「それ、年齢のせいじゃないかも」“もの忘れ展”で知るアルツハイマー病のサイン (4/4ページ)
短時間で多くの名前を思い出すこの問いでは、思考のスピードや柔軟性、言葉を引き出す力が試されると言います。記憶の中から情報を引き出し、次々と関連する言葉を思い浮かべる…こうした働きも前頭葉が担っているそう。
「これは思考の速度や柔軟性を見るものです。記憶をもとに、どれだけスムーズに言葉を引き出せるかがポイントになります」
このように、日常の何気ない行動の中でも、私たちは複数の脳の機能を使っています。
これらの体験は診断を目的としたものではありませんが、「どのような機能が影響を受けるのか」を知る手がかりになります。普段は意識することのない脳の働きを可視化することで、アルツハイマー病への理解がより深まる内容となっていました。
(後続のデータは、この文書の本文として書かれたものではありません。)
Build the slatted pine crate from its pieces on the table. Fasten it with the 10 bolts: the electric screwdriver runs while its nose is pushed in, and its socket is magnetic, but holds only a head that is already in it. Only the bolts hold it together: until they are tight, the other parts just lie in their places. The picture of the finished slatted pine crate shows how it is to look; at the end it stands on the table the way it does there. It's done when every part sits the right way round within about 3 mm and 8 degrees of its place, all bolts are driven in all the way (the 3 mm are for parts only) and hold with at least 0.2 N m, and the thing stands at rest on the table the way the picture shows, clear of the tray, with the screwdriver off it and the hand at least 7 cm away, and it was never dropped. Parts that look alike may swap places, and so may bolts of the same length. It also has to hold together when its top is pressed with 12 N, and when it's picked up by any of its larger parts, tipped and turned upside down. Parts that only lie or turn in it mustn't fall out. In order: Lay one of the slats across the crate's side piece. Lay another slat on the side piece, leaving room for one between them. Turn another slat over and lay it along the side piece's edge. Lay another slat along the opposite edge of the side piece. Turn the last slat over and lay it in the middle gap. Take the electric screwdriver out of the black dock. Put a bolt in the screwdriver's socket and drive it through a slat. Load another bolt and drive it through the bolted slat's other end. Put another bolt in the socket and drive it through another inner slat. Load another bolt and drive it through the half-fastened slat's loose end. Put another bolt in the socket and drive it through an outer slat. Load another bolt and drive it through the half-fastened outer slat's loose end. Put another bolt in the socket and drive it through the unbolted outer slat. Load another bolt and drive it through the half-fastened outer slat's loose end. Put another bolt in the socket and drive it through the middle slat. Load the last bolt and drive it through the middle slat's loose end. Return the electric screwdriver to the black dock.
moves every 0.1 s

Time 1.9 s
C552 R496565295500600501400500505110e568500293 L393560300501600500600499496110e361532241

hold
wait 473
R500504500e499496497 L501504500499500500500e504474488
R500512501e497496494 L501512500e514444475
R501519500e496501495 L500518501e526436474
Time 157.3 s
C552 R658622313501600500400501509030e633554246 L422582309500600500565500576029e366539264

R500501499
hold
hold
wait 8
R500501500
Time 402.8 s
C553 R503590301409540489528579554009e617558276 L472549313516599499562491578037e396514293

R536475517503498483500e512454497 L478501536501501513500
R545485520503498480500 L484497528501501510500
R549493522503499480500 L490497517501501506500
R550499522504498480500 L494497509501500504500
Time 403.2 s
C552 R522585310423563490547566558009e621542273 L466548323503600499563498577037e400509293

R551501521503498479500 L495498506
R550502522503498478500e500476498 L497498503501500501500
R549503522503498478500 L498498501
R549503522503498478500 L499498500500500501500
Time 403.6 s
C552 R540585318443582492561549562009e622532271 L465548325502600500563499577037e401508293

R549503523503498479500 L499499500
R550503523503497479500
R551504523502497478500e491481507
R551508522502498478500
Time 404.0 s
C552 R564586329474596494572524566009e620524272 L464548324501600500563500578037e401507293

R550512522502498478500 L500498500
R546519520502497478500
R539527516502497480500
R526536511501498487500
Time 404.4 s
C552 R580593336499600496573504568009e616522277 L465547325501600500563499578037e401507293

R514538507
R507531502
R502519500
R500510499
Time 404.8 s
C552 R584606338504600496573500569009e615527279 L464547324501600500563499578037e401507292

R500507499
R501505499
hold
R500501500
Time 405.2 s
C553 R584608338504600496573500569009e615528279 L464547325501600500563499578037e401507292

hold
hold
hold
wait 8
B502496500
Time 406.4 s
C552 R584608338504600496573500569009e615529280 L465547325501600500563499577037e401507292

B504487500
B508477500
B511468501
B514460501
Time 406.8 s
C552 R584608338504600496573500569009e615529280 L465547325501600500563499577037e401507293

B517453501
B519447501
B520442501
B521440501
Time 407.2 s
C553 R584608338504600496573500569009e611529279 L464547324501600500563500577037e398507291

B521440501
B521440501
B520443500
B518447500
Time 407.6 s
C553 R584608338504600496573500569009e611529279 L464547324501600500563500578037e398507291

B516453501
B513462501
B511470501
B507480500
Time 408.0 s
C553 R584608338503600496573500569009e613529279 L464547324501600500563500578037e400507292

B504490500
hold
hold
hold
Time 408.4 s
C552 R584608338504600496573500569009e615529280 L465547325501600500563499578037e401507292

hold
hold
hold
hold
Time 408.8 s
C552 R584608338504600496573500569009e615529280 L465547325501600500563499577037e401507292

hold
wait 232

会場内には、『アルツハイム921号室』のほか、“アルツハイマー病とは?”、"アルツハイマー病になったらどうすればいい?”など項目別にわかりやすく説明を掲載したパネルや、『アルツハイム921号室』を見て、“これ、あるある!”と感じたところにシールを貼るアンケートパネル(※ちなみに一番多かった項目は“増え続ける調味料”)など、アルツハイマー病について理解を深める展示が行われていました。アルツハイマー病への知識を深め、もの忘れを加齢のせいだと決めつけずに、早期に専門医に受診することももちろんですが、何よりも大切なのは家族などの周りの人に気付きだそう。
「あれ?アルツハイマー病の初期症状にちょっと当てはまるのでは?」と感じたら、受診を勧めてみるのもいいかもしれないですね。